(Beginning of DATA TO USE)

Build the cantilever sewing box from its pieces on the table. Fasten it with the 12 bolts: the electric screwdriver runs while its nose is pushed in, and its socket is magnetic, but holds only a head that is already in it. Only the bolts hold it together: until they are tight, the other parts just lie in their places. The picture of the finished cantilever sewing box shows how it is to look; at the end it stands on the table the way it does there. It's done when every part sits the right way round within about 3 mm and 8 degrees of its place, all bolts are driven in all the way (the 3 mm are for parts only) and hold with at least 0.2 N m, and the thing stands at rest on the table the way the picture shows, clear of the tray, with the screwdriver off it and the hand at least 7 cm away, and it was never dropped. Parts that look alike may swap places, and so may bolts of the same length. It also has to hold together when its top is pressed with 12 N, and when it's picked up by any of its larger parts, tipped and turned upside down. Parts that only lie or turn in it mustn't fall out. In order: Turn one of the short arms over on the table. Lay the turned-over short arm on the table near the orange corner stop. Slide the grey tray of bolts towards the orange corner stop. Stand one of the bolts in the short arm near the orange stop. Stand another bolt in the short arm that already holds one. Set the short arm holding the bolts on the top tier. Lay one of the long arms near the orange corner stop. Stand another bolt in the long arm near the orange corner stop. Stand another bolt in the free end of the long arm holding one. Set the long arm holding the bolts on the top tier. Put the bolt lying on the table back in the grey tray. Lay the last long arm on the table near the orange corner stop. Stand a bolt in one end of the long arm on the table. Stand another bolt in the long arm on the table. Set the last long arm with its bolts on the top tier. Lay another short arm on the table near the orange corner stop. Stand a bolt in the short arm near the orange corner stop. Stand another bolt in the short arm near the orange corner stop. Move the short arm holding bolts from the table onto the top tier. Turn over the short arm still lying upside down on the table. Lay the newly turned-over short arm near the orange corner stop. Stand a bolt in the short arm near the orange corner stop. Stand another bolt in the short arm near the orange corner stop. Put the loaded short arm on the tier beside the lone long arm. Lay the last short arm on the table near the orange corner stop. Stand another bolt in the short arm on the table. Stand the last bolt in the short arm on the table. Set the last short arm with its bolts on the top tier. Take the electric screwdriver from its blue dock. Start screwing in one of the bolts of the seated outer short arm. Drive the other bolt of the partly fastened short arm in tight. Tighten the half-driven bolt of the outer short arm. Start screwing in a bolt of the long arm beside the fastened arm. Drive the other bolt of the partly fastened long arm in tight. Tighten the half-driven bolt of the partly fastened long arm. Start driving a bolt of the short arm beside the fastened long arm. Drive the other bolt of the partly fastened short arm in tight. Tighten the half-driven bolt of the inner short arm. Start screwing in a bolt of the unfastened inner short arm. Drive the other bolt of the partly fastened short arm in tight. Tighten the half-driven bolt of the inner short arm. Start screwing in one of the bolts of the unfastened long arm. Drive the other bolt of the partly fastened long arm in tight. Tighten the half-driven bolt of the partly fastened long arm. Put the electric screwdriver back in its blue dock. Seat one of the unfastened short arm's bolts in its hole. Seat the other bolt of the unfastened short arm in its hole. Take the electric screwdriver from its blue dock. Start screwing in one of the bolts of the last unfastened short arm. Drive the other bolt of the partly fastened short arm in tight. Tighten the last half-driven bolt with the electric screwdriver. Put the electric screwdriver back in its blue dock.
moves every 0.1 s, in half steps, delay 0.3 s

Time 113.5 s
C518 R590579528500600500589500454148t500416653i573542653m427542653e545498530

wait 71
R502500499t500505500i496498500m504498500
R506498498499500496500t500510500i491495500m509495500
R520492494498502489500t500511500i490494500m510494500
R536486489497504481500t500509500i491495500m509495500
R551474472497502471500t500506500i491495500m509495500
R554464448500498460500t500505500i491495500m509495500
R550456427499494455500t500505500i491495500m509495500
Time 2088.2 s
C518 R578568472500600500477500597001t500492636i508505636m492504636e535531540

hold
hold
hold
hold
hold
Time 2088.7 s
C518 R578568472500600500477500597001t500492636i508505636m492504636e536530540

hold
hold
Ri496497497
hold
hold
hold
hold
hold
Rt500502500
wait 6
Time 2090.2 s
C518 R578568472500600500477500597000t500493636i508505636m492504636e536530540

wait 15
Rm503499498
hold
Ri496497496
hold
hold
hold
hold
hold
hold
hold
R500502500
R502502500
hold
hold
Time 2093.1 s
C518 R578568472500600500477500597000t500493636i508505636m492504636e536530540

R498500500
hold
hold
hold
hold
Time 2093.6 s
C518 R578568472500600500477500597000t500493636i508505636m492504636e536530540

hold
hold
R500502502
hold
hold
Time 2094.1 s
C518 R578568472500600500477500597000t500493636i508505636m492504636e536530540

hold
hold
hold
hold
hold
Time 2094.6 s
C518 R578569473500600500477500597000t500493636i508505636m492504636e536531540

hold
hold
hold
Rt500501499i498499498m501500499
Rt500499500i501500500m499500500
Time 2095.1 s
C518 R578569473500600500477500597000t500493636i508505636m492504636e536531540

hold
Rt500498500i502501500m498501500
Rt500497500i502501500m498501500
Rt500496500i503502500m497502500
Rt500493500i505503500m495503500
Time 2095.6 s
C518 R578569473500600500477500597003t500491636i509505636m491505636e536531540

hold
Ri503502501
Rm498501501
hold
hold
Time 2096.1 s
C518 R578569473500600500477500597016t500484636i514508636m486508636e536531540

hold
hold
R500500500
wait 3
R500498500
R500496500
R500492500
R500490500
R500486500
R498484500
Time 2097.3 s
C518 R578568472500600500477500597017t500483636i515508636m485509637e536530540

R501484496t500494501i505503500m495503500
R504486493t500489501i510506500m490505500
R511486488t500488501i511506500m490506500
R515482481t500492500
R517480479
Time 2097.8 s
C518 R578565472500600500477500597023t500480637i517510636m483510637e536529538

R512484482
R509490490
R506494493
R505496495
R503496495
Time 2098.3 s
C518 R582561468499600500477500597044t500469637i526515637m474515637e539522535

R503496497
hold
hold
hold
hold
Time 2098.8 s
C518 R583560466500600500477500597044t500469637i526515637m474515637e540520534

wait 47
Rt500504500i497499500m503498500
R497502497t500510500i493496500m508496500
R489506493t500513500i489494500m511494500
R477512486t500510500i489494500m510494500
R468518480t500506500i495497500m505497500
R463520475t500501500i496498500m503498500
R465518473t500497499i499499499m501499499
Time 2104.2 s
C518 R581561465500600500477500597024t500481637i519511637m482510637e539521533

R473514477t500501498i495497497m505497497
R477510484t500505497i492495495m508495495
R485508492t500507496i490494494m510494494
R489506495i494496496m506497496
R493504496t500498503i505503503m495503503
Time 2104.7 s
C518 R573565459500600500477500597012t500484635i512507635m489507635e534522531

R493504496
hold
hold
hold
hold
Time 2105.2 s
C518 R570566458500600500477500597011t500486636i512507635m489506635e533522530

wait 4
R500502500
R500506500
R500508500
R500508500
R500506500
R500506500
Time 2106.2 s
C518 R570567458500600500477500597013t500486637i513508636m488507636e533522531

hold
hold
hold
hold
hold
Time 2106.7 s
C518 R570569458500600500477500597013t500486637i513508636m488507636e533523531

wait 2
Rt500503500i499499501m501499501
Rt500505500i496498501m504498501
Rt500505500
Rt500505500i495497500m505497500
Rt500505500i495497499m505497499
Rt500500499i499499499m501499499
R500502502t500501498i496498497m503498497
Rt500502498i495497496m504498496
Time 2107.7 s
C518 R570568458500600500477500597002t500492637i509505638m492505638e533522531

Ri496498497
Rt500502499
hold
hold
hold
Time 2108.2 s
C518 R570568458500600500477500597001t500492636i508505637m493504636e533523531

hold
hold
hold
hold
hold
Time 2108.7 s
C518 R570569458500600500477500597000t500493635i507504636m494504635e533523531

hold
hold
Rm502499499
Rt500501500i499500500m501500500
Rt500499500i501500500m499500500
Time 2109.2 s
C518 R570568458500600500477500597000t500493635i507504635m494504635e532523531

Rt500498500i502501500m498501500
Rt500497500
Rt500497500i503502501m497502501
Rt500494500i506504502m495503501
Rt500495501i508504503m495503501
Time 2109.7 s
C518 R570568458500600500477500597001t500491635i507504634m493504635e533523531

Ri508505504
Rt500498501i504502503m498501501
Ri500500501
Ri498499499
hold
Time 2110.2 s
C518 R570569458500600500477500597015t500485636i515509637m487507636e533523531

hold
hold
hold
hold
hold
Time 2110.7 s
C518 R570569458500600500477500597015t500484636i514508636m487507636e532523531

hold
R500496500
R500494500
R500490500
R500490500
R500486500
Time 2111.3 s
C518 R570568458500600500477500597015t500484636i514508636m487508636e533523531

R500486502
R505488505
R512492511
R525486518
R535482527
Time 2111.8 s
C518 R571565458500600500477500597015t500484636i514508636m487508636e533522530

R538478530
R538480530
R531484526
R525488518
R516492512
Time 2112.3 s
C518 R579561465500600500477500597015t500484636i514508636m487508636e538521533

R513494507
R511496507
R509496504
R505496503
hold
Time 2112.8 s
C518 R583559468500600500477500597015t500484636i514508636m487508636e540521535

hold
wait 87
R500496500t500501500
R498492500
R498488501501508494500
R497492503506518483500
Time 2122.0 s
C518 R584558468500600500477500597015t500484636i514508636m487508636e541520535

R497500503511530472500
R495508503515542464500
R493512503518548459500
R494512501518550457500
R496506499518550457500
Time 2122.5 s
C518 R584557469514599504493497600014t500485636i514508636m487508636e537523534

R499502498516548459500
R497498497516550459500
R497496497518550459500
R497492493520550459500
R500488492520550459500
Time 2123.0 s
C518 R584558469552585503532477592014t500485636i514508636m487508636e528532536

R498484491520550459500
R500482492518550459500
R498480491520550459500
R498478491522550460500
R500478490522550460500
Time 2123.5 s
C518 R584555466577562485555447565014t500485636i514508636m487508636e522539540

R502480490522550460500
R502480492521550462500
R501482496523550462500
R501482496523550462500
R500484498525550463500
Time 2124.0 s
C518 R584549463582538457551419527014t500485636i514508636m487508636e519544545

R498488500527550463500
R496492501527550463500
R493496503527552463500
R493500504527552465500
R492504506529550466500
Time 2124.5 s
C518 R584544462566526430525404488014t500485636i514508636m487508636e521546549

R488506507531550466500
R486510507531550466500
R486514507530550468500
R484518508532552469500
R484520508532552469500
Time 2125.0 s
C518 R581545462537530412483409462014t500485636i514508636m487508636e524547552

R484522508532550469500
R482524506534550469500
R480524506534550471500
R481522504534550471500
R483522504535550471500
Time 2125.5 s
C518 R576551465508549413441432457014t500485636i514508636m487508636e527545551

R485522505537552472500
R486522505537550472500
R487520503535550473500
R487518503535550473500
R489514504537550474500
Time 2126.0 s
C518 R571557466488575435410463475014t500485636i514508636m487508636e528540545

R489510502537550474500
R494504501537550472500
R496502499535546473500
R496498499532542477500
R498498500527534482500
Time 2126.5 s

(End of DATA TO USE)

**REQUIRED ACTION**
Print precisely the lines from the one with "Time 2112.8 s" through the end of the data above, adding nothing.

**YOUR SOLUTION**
Time 2112.8 s
C518 R583559468500600500477500597015t500484636i514508636m487508636e540521535

hold
wait 87
R500496500t500501500
R498492500
R498488501501508494500
R497492503506518483500
Time 2122.0 s
C518 R584558468500600500477500597015t500484636i514508636m487508636e541520535

R497500503511530472500
R495508503515542464500
R493512503518548459500
R494512501518550457500
R496506499518550457500
Time 2122.5 s
C518 R584557469514599504493497600014t500485636i514508636m487508636e537523534

R499502498516548459500
R497498497516550459500
R497496497518550459500
R497492493520550459500
R500488492520550459500
Time 2123.0 s
C518 R584558469552585503532477592014t500485636i514508636m487508636e528532536

R498484491520550459500
R500482492518550459500
R498480491520550459500
R498478491522550460500
R500478490522550460500
Time 2123.5 s
C518 R584555466577562485555447565014t500485636i514508636m487508636e522539540

R502480490522550460500
R502480492521550462500
R501482496523550462500
R501482496523550462500
R500484498525550463500
Time 2124.0 s
C518 R584549463582538457551419527014t500485636i514508636m487508636e519544545

R498488500527550463500
R496492501527550463500
R493496503527552463500
R493500504527552465500
R492504506529550466500
Time 2124.5 s
C518 R584544462566526430525404488014t500485636i514508636m487508636e521546549

R488506507531550466500
R486510507531550466500
R486514507530550468500
R484518508532552469500
R484520508532552469500
Time 2125.0 s
C518 R581545462537530412483409462014t500485636i514508636m487508636e524547552

R484522508532550469500
R482524506534550469500
R480524506534550471500
R481522504534550471500
R483522504535550471500
Time 2125.5 s
C518 R576551465508549413441432457014t500485636i514508636m487508636e527545551

R485522505537552472500
R486522505537550472500
R487520503535550473500
R487518503535550473500
R489514504537550474500
Time 2126.0 s
C518 R571557466488575435410463475014t500485636i514508636m487508636e528540545

R489510502537550474500
R494504501537550472500
R496502499535546473500
R496498499532542477500
R498498500527534482500
Time 2126.5 s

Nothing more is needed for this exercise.